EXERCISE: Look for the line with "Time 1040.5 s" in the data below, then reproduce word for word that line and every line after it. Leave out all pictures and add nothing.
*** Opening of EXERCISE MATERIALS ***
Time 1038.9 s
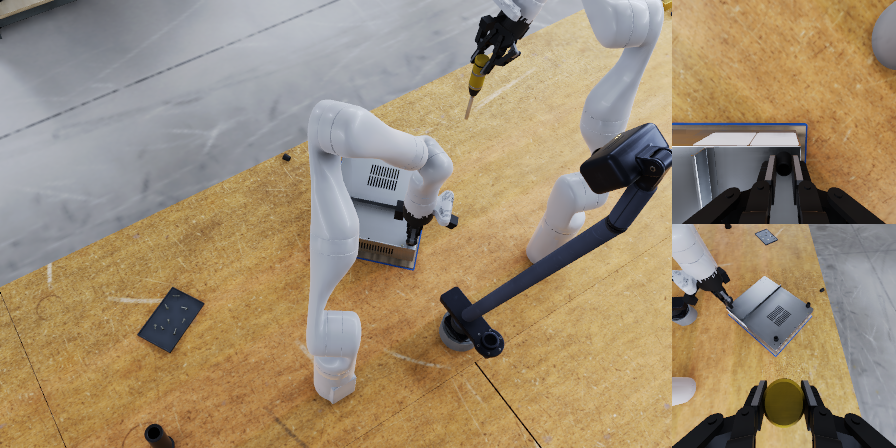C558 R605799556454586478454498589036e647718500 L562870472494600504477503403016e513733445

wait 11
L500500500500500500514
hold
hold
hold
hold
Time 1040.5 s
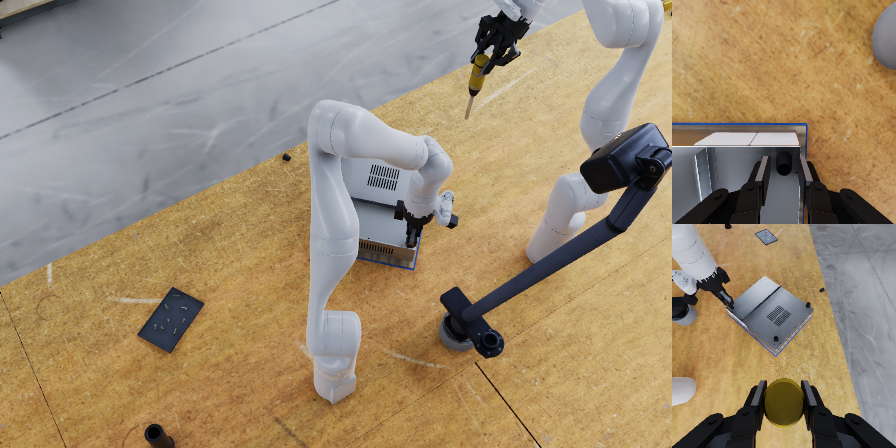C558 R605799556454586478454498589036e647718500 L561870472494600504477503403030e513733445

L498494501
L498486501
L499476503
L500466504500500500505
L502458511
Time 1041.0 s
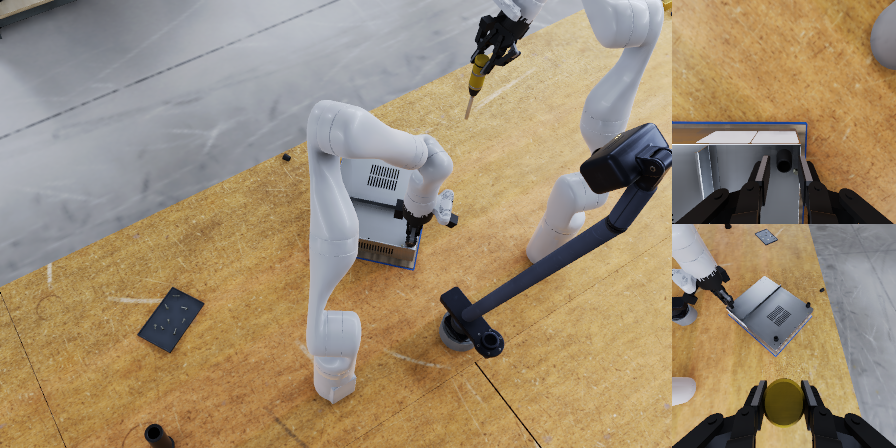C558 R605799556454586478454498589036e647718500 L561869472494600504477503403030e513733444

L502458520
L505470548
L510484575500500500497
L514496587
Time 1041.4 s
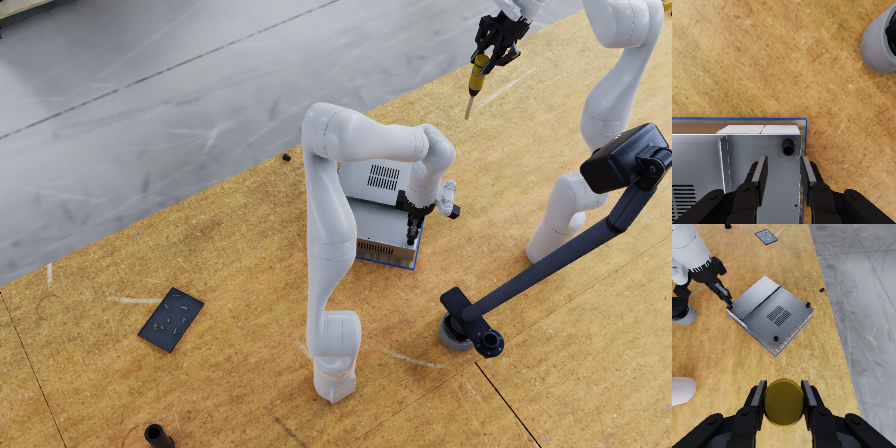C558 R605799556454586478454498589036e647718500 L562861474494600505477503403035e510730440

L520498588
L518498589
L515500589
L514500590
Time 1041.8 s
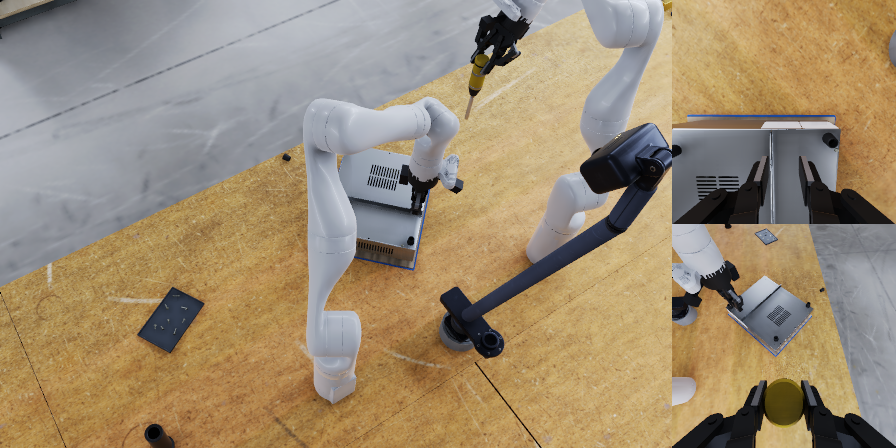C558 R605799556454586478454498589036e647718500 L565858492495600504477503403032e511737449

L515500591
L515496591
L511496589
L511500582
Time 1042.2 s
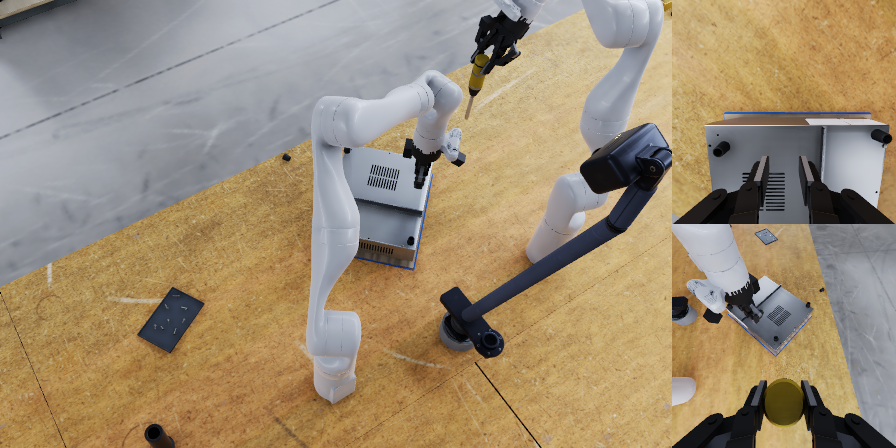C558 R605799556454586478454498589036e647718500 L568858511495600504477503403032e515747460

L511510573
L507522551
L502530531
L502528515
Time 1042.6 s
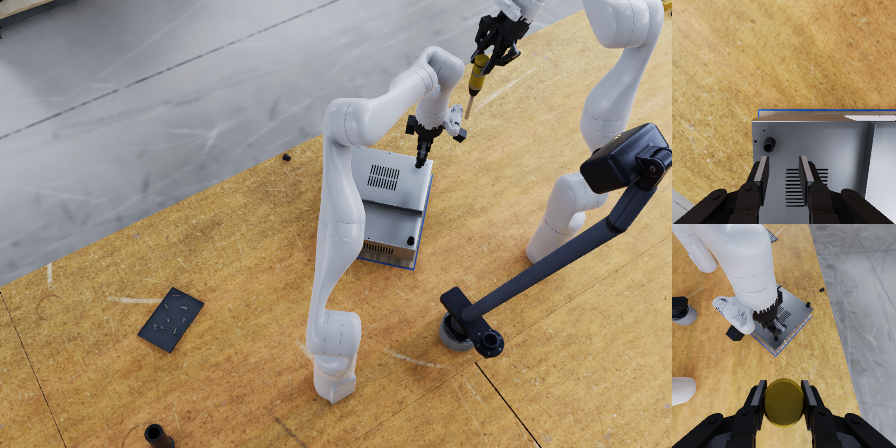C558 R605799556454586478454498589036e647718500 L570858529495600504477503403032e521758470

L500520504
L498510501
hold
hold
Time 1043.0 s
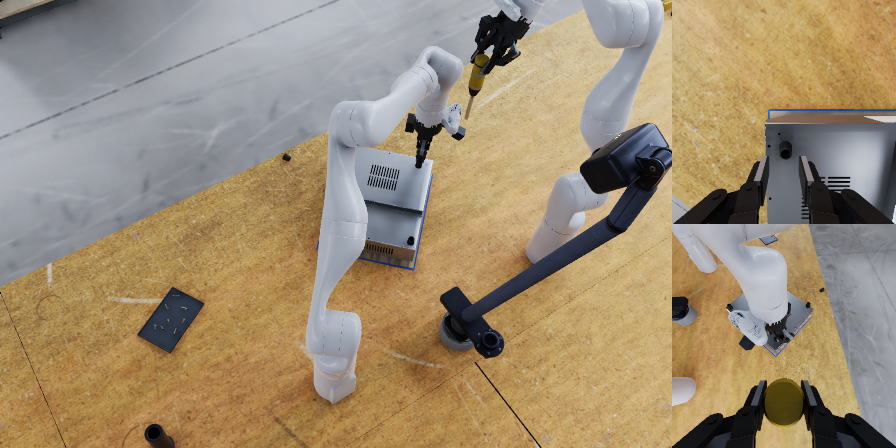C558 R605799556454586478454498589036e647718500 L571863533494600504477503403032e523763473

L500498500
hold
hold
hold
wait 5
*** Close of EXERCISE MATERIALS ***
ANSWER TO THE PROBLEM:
Time 1040.5 s
C558 R605799556454586478454498589036e647718500 L561870472494600504477503403030e513733445

L498494501
L498486501
L499476503
L500466504500500500505
L502458511
Time 1041.0 s
C558 R605799556454586478454498589036e647718500 L561869472494600504477503403030e513733444

L502458520
L505470548
L510484575500500500497
L514496587
Time 1041.4 s
C558 R605799556454586478454498589036e647718500 L562861474494600505477503403035e510730440

L520498588
L518498589
L515500589
L514500590
Time 1041.8 s
C558 R605799556454586478454498589036e647718500 L565858492495600504477503403032e511737449

L515500591
L515496591
L511496589
L511500582
Time 1042.2 s
C558 R605799556454586478454498589036e647718500 L568858511495600504477503403032e515747460

L511510573
L507522551
L502530531
L502528515
Time 1042.6 s
C558 R605799556454586478454498589036e647718500 L570858529495600504477503403032e521758470

L500520504
L498510501
hold
hold
Time 1043.0 s
C558 R605799556454586478454498589036e647718500 L571863533494600504477503403032e523763473

L500498500
hold
hold
hold
wait 5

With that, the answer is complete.